Much more could be said about attempts to banish the beginning of time but space forbids. So who should be allowed to have the last word on this subject? Might I suggest we defer to
Sir Roger Penrose, the esteemed Oxford mathematician who worked with Stephen Hawking on the theory of black holes and other cosmological problems. Writing in New Scientist on 27 April 1996, Gabrielle Walker cites him thus: ‘The standard big bang model is agreed, says Oxford mathematician Roger Penrose, and everything else is “embellishments and flights of fancy”.’
This should alert us to the danger of being seduced by speculation masquerading as science. Whatever flights of fancy we may undertake, travelling in imagination to other universes in cosmic bubbles or time machines, real science offers no prospect of escaping the inescapable fact that time really did begin!
[1] H. G. Wells The chronic argonauts (1888; Kessinger Publishing 2004).
[2] H. G. Wells, The time machine (1895; New American Library, 2002).
[3] Stephen Hawking, A brief history of time (Bantam Press, 1988).
[4] Paul Davies, How to build a time machine (Penguin Books, 2002).
[5] Omar Khayyám, in Francis Turner Palgrave, The golden treasury (OUP, 1861).
[6] Bible references; Romans 1:20; Ephesians 1:4; 2 Timothy 1:9.
[7] Psalm 90:2-4
[8] Brian Greene, The fabric of the cosmos (Alfred A. Knopf, New York, 2004) pp. 132-139.
[9] Frederic Amiel, Journal, 16 Nov 1864.
[10] Edgar Allan Poe, Eureka (Kessinger Publishing 2007).
[11] H. G. Wells, The time machine (1895).
[12] Sir Arthur Eddington, The Nature of the Physical World (1928).
[13] E. T. Jaynes, http://bayes.wustl.edu/etj/articles/ccarnot.pdf
[14] Yunus A. Cengel and Michael A. Boles, Thermodynamics: an engineering approach (6th Edition;
McGraw-Hill, 2008) Ch. 6, ‘The second law of thermodynamics’, p.283.
[15] Brian Greene, as reference 8, p.175.
[16] Brian Greene, as reference 8, p.319.
[17] Psalm 102:25-27; emphasis added.
[18] 2 Peter 3:9-10.
[19] See Jay M. Pasachoff and Alex Filippenko, The Cosmos: Astronomy in the new Millennium (Brooks/Cole, the Wadsworth Group, 2001).

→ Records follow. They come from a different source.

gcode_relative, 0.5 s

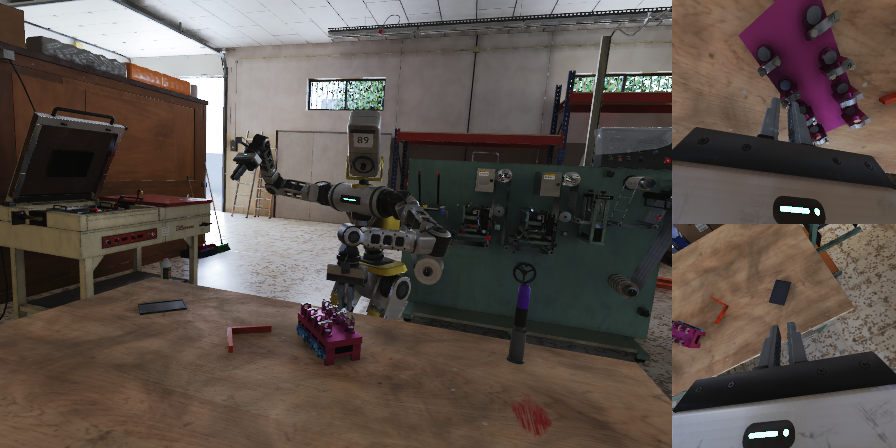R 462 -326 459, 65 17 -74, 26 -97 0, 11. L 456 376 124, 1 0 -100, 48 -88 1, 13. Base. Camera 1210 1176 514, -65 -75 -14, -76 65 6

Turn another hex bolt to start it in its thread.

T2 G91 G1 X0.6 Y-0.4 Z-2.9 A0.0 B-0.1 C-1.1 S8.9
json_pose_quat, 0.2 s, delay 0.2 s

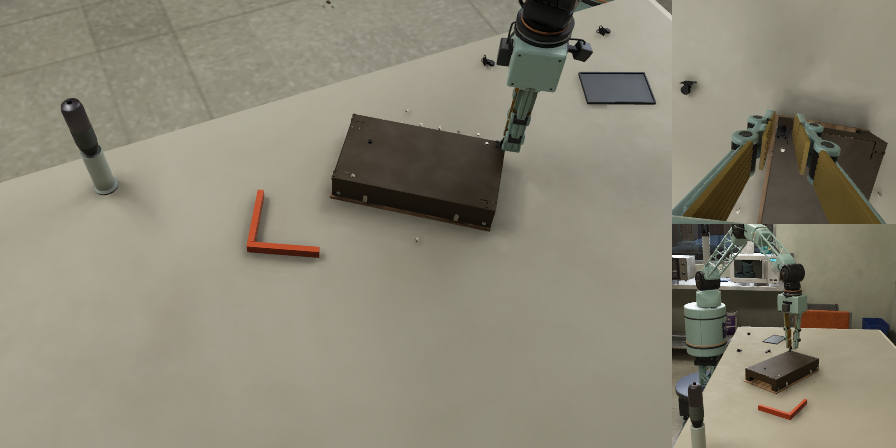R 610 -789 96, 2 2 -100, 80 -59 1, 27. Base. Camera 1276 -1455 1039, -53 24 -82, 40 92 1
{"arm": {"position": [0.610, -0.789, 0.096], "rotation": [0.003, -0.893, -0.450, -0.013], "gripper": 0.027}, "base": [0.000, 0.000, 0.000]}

[20] For those who really want to know, imaginary time is real time multiplied by the square root of -1 (minus one), which is denoted by the symbol i. The quantity i cannot be a real number because if you square any real number, either positive or negative, you always get a positive number, never a negative one. That is why the square root of a negative number is called an ‘imaginary’ number.
[21] Stephen Hawking, as reference 3, p.135.
[22] Stephen Hawking, as reference 3, pp. 138-139.